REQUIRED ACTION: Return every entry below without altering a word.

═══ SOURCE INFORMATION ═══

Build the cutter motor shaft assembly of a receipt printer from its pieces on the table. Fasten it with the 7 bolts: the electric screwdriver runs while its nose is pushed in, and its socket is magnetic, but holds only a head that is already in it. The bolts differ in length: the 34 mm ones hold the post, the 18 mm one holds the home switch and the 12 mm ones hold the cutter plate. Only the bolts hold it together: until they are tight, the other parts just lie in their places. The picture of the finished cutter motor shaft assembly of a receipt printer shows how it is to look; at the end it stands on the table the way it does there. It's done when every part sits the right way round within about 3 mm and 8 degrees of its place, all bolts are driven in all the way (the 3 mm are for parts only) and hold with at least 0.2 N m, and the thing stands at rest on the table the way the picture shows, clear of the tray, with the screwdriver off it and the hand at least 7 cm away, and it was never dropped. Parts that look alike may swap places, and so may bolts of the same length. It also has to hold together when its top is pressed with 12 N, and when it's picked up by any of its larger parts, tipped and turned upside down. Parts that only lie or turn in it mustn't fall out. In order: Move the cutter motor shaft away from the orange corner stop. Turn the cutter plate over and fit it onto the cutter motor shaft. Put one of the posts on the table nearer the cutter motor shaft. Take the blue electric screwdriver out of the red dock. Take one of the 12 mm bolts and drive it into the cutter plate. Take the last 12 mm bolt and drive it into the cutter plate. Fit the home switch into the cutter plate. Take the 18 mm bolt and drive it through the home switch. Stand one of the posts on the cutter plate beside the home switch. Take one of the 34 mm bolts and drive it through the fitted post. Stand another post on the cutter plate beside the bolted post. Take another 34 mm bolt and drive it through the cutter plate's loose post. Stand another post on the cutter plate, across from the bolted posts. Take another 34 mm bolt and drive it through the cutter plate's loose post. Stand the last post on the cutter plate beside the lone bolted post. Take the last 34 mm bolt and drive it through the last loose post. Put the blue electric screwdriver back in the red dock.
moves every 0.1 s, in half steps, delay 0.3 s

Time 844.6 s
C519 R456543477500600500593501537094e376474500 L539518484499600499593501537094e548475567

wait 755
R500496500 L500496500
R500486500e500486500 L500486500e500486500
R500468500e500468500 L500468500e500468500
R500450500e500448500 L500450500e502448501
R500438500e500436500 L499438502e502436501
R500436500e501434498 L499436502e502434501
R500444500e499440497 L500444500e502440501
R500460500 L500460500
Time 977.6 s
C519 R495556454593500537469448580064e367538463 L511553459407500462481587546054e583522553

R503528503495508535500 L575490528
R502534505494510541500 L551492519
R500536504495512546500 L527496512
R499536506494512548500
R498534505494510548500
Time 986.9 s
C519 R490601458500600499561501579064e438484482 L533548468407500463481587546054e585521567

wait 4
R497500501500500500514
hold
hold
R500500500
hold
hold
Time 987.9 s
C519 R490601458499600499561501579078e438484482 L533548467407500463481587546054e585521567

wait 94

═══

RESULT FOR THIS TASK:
Build the cutter motor shaft assembly of a receipt printer from its pieces on the table. Fasten it with the 7 bolts: the electric screwdriver runs while its nose is pushed in, and its socket is magnetic, but holds only a head that is already in it. The bolts differ in length: the 34 mm ones hold the post, the 18 mm one holds the home switch and the 12 mm ones hold the cutter plate. Only the bolts hold it together: until they are tight, the other parts just lie in their places. The picture of the finished cutter motor shaft assembly of a receipt printer shows how it is to look; at the end it stands on the table the way it does there. It's done when every part sits the right way round within about 3 mm and 8 degrees of its place, all bolts are driven in all the way (the 3 mm are for parts only) and hold with at least 0.2 N m, and the thing stands at rest on the table the way the picture shows, clear of the tray, with the screwdriver off it and the hand at least 7 cm away, and it was never dropped. Parts that look alike may swap places, and so may bolts of the same length. It also has to hold together when its top is pressed with 12 N, and when it's picked up by any of its larger parts, tipped and turned upside down. Parts that only lie or turn in it mustn't fall out. In order: Move the cutter motor shaft away from the orange corner stop. Turn the cutter plate over and fit it onto the cutter motor shaft. Put one of the posts on the table nearer the cutter motor shaft. Take the blue electric screwdriver out of the red dock. Take one of the 12 mm bolts and drive it into the cutter plate. Take the last 12 mm bolt and drive it into the cutter plate. Fit the home switch into the cutter plate. Take the 18 mm bolt and drive it through the home switch. Stand one of the posts on the cutter plate beside the home switch. Take one of the 34 mm bolts and drive it through the fitted post. Stand another post on the cutter plate beside the bolted post. Take another 34 mm bolt and drive it through the cutter plate's loose post. Stand another post on the cutter plate, across from the bolted posts. Take another 34 mm bolt and drive it through the cutter plate's loose post. Stand the last post on the cutter plate beside the lone bolted post. Take the last 34 mm bolt and drive it through the last loose post. Put the blue electric screwdriver back in the red dock.
moves every 0.1 s, in half steps, delay 0.3 s

Time 844.6 s
C519 R456543477500600500593501537094e376474500 L539518484499600499593501537094e548475567

wait 755
R500496500 L500496500
R500486500e500486500 L500486500e500486500
R500468500e500468500 L500468500e500468500
R500450500e500448500 L500450500e502448501
R500438500e500436500 L499438502e502436501
R500436500e501434498 L499436502e502434501
R500444500e499440497 L500444500e502440501
R500460500 L500460500
Time 977.6 s
C519 R495556454593500537469448580064e367538463 L511553459407500462481587546054e583522553

R503528503495508535500 L575490528
R502534505494510541500 L551492519
R500536504495512546500 L527496512
R499536506494512548500
R498534505494510548500
Time 986.9 s
C519 R490601458500600499561501579064e438484482 L533548468407500463481587546054e585521567

wait 4
R497500501500500500514
hold
hold
R500500500
hold
hold
Time 987.9 s
C519 R490601458499600499561501579078e438484482 L533548467407500463481587546054e585521567

wait 94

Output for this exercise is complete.